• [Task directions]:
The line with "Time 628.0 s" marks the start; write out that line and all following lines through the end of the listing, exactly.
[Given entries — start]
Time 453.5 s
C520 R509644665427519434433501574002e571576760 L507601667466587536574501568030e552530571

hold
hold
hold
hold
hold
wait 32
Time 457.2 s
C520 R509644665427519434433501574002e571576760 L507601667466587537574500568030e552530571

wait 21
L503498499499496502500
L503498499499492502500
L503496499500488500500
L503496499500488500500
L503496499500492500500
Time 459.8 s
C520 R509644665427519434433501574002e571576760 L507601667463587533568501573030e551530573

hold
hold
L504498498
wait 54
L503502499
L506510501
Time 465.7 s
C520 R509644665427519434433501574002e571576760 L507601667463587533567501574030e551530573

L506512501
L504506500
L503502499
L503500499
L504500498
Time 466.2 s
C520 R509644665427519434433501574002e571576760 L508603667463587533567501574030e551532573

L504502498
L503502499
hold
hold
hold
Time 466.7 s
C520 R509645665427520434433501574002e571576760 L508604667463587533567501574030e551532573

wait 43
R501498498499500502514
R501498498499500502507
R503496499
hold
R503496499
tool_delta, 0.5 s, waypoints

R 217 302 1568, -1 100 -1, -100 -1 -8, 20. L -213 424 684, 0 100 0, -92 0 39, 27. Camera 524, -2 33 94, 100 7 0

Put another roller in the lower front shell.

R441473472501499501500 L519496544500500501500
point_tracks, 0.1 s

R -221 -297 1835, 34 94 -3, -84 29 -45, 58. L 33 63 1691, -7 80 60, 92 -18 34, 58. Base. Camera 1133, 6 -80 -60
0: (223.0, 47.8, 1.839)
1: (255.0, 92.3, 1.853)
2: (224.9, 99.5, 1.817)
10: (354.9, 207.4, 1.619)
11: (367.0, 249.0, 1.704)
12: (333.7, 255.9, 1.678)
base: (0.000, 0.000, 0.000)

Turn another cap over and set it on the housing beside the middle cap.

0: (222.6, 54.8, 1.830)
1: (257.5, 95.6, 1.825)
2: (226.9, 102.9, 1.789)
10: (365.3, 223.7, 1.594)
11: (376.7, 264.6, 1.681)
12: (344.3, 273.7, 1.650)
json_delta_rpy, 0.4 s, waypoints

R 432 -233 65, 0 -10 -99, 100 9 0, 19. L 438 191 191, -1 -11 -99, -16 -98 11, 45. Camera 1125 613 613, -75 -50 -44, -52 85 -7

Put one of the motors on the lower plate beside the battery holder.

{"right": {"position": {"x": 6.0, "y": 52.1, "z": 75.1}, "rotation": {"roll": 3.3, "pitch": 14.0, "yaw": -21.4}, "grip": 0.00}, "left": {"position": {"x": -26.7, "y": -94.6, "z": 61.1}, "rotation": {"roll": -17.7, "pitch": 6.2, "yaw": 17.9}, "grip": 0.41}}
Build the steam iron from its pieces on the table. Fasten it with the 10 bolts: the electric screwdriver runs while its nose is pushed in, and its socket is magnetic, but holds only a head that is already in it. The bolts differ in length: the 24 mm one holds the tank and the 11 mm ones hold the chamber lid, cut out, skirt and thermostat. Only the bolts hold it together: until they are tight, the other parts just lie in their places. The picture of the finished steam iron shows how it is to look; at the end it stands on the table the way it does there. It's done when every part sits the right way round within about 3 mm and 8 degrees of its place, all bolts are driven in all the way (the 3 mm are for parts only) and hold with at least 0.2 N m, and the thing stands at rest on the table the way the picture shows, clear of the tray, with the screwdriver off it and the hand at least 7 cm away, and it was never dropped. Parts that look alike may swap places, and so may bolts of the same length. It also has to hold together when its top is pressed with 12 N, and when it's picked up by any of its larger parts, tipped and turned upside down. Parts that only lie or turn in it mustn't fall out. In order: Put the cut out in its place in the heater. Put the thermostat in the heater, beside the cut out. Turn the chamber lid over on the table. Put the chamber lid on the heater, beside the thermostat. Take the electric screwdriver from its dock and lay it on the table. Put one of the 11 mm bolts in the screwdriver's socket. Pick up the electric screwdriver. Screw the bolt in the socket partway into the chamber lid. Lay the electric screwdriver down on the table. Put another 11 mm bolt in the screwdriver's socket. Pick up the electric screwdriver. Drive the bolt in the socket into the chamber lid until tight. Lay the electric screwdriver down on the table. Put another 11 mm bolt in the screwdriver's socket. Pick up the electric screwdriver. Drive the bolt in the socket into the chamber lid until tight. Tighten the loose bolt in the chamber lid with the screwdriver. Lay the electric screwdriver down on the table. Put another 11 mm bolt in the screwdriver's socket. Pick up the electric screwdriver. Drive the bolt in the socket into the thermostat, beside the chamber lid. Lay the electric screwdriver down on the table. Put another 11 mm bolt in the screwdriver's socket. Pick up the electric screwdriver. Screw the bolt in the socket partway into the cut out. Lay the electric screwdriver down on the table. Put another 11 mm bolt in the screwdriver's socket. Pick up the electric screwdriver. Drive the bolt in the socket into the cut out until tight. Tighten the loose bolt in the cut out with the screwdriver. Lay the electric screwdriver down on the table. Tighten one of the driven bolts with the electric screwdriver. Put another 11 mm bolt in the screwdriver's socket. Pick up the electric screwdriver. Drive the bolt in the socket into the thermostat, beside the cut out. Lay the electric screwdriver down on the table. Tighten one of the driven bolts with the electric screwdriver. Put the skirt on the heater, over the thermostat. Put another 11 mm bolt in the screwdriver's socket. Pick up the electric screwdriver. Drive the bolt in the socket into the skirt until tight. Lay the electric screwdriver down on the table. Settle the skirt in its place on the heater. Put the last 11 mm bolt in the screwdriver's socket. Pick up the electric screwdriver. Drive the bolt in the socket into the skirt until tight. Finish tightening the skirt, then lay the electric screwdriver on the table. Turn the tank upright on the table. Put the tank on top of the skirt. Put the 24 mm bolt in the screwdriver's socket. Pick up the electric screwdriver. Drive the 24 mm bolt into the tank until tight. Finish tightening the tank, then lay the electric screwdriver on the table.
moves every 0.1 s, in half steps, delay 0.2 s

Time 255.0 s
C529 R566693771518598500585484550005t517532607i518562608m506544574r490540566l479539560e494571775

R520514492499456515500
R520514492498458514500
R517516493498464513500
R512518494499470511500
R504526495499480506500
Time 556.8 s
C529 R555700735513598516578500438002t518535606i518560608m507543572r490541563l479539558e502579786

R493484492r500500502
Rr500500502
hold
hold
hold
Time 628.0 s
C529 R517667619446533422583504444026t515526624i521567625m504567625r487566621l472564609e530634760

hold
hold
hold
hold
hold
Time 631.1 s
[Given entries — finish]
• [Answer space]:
Time 628.0 s
C529 R517667619446533422583504444026t515526624i521567625m504567625r487566621l472564609e530634760

hold
hold
hold
hold
hold
Time 631.1 s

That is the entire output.